Operation Model for Kubernetes

Look at the following chart. It presents Git and the container image repository as shared resources for two orchestrated life cycles:

A continuous integration pipeline that reads and writes files to Git and can update the repository of container images.
Pipeline Runtime GitOps, combining deploy with control and observability. It reads and writes files to Git and can load images of containers.

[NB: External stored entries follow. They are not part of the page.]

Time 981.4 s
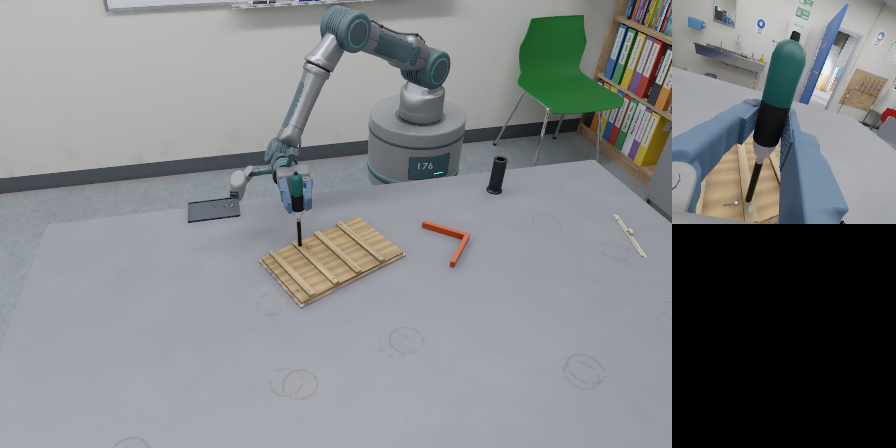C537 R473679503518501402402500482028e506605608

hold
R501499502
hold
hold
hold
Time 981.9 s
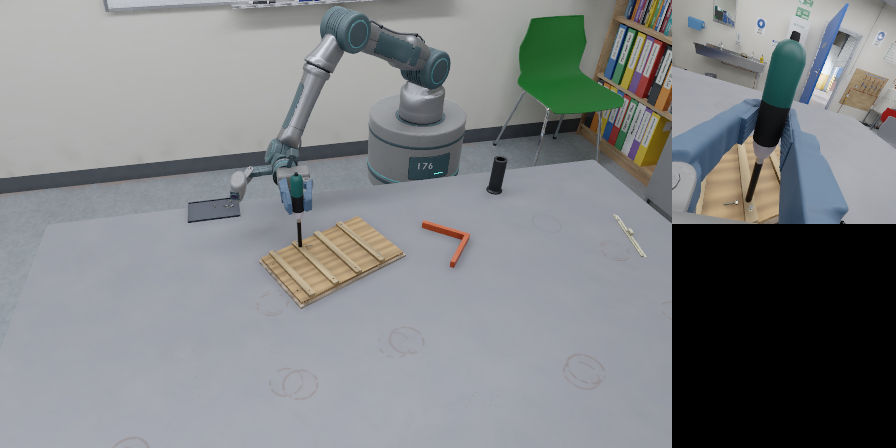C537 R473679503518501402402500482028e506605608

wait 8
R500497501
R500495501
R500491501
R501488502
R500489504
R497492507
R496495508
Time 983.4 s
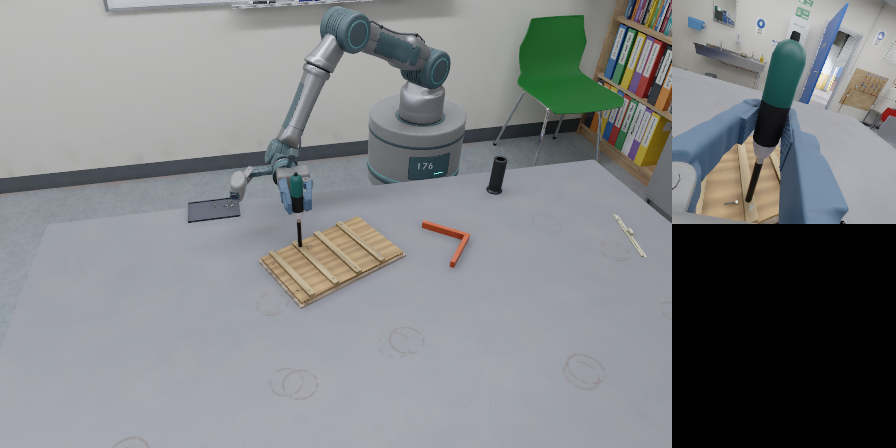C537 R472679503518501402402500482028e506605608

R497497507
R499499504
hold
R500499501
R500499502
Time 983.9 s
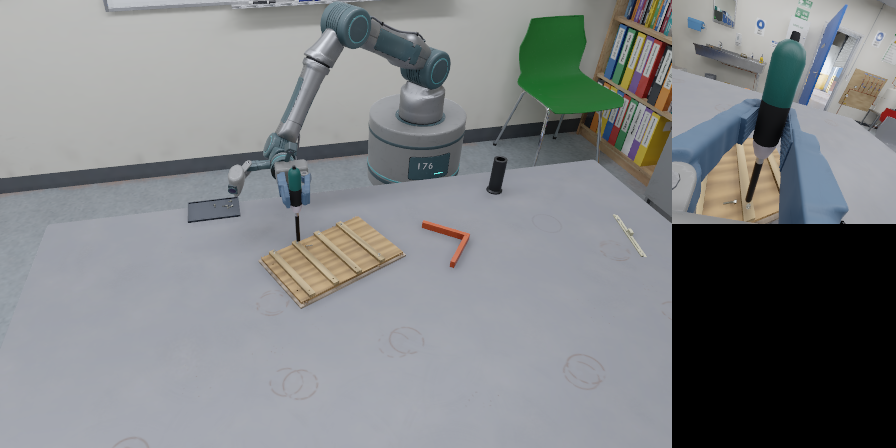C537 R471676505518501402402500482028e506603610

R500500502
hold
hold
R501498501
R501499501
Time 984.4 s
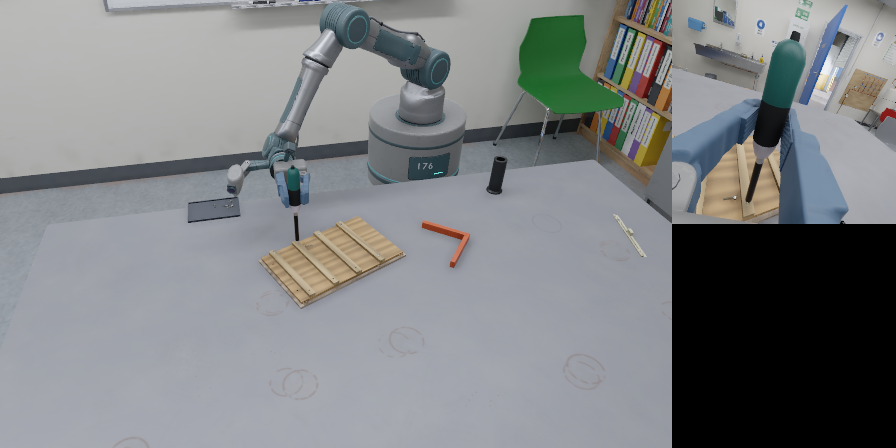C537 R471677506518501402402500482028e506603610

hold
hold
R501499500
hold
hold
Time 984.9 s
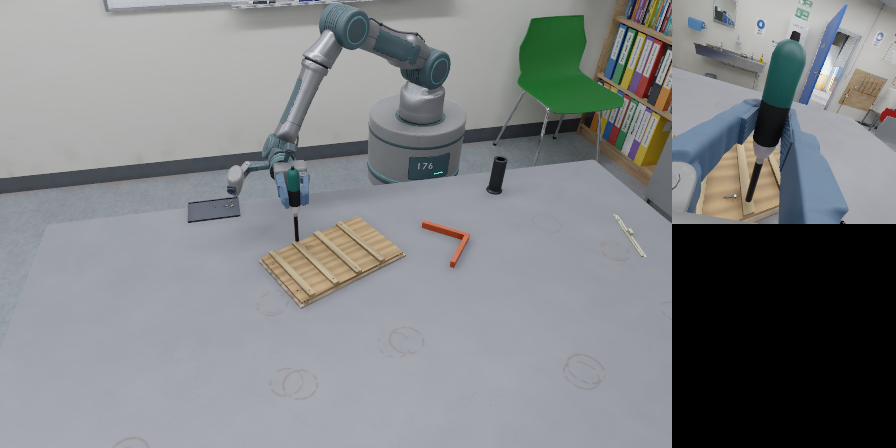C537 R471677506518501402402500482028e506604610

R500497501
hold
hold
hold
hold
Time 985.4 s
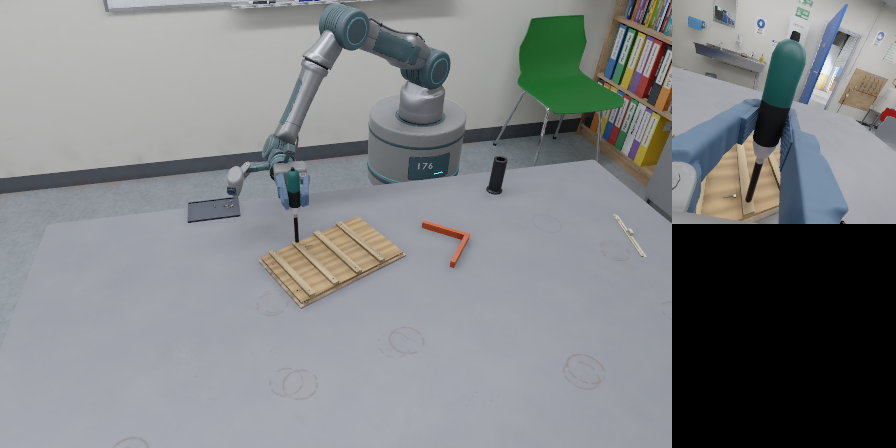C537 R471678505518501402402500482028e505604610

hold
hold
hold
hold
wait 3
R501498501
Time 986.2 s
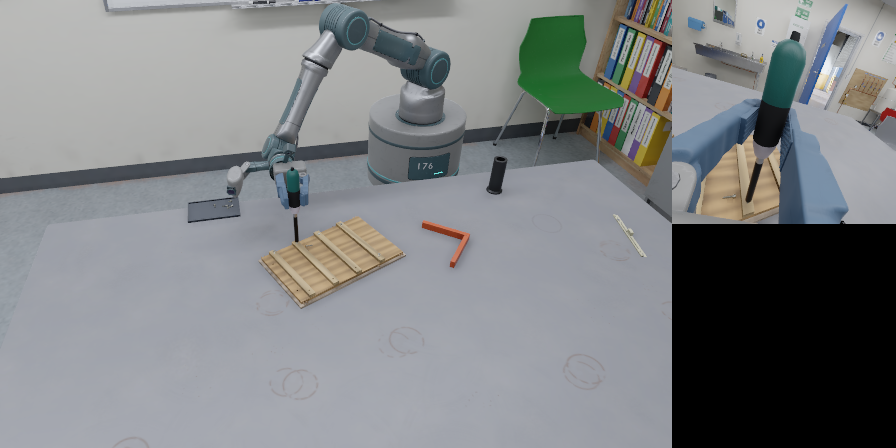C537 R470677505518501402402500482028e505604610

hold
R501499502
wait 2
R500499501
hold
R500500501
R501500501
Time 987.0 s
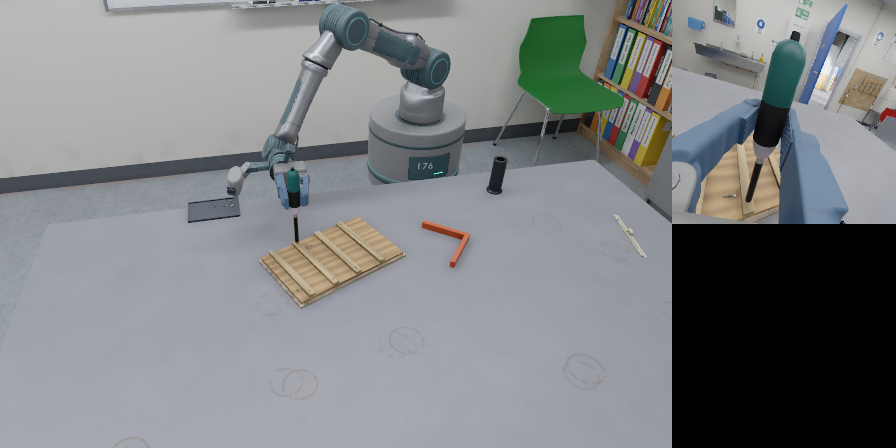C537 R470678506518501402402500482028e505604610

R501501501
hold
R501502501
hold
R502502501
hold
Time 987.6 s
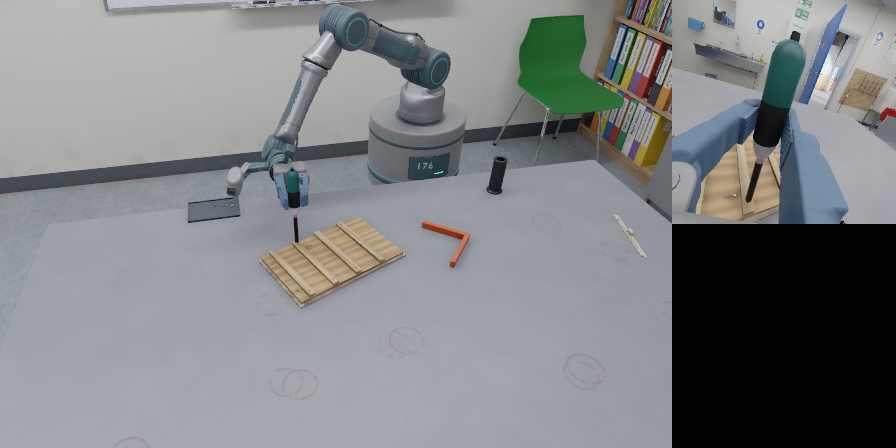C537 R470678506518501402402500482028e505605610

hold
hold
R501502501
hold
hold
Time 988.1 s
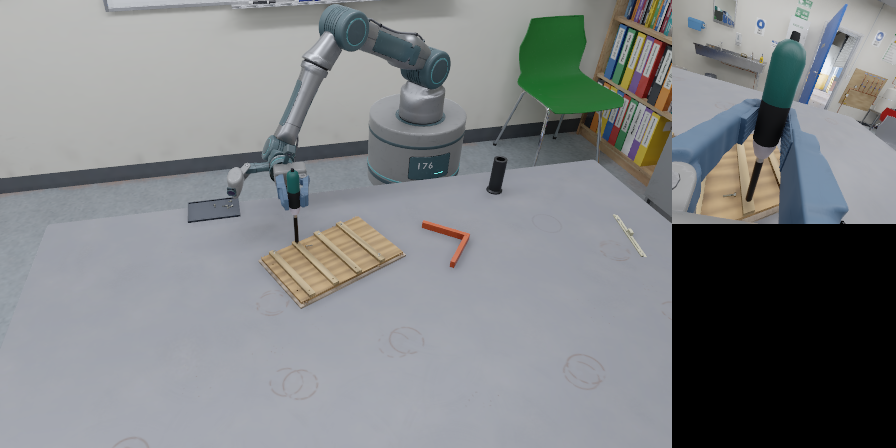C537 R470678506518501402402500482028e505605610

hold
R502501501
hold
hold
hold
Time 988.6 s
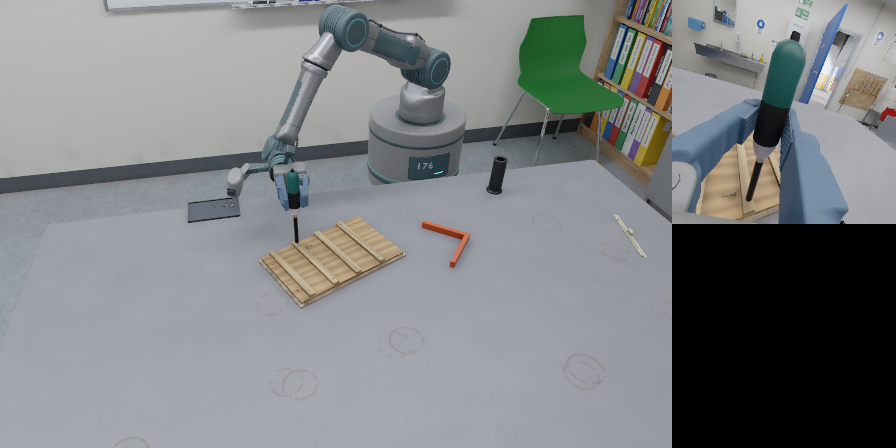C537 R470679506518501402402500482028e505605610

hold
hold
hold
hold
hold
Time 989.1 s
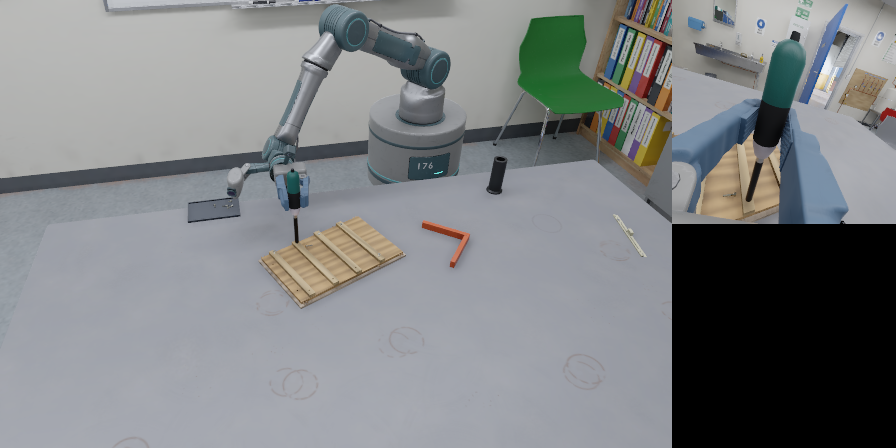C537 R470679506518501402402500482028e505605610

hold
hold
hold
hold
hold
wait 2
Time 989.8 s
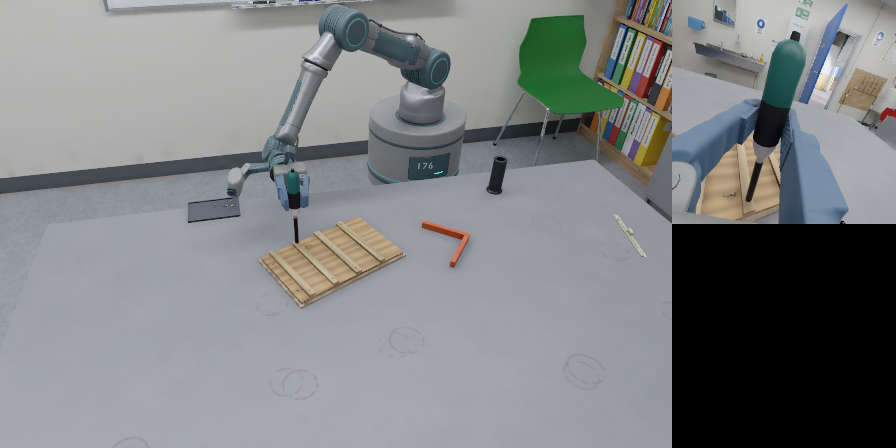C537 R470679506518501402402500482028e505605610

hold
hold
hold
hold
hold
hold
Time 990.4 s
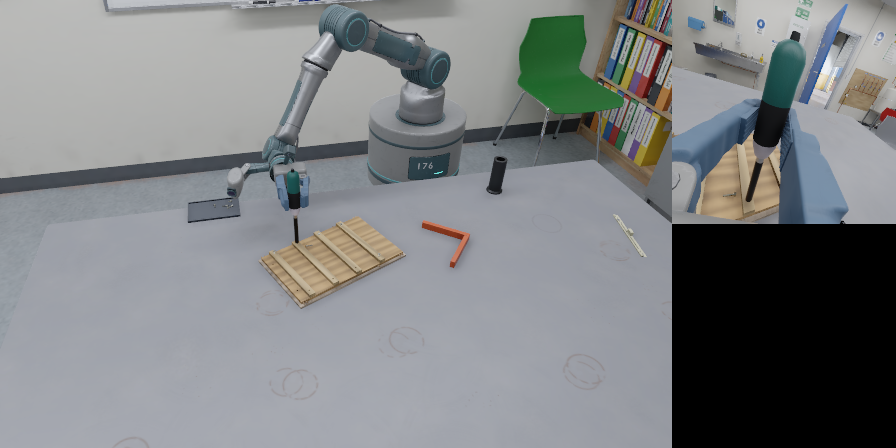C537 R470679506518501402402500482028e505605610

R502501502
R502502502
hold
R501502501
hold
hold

What are the main findings?

Separation of problems : Please note that both pipelines can exchange data only by updating Git or the image repository. In other words, there is a firewall between the CI and the runtime environment. We call it the immutability firewall , because all the repository updates create new versions. For more information on this topic, see slides 72-87 of this presentation .
You can use any CI and Git server : GitOps works with any components. You can continue to use your favorite CI and Git servers, image repositories and test suites. Almost all other tools for Continuous Delivery on the market require their own CI / Git server or image storage. This may be a limiting factor in the development of cloud native. In the case of GitOps, you can use familiar tools.
Events as an integration tool : As soon as the data in Git is updated, Weave Flux (or the operator of the Weave Cloud) notifies about this runtime. Whenever Kubernetes accepts a change set, Git is updated. This provides a simple integration model for organizing workflows for GitOps, as shown below.

Conclusion

GitOps provides the essential upgrade guarantee required for any modern CI / CD tool:

automation;
convergence;
idempotency;
determinism.

This is important because it offers an exploitation model for cloud native developers.

Traditional tools for managing and monitoring systems are associated with operating teams that operate within the runbook (set of routine procedures and operations - approx. Transl.) , Tied to a specific deployment.
In managing cloud native systems, monitoring tools are the best way to evaluate deployment results so that the development team can respond to them quickly.

Imagine a multitude of clusters scattered across different clouds and a multitude of services with your own teams and deployment plans. GitOps offers a scale-invariant model to manage all this abundance.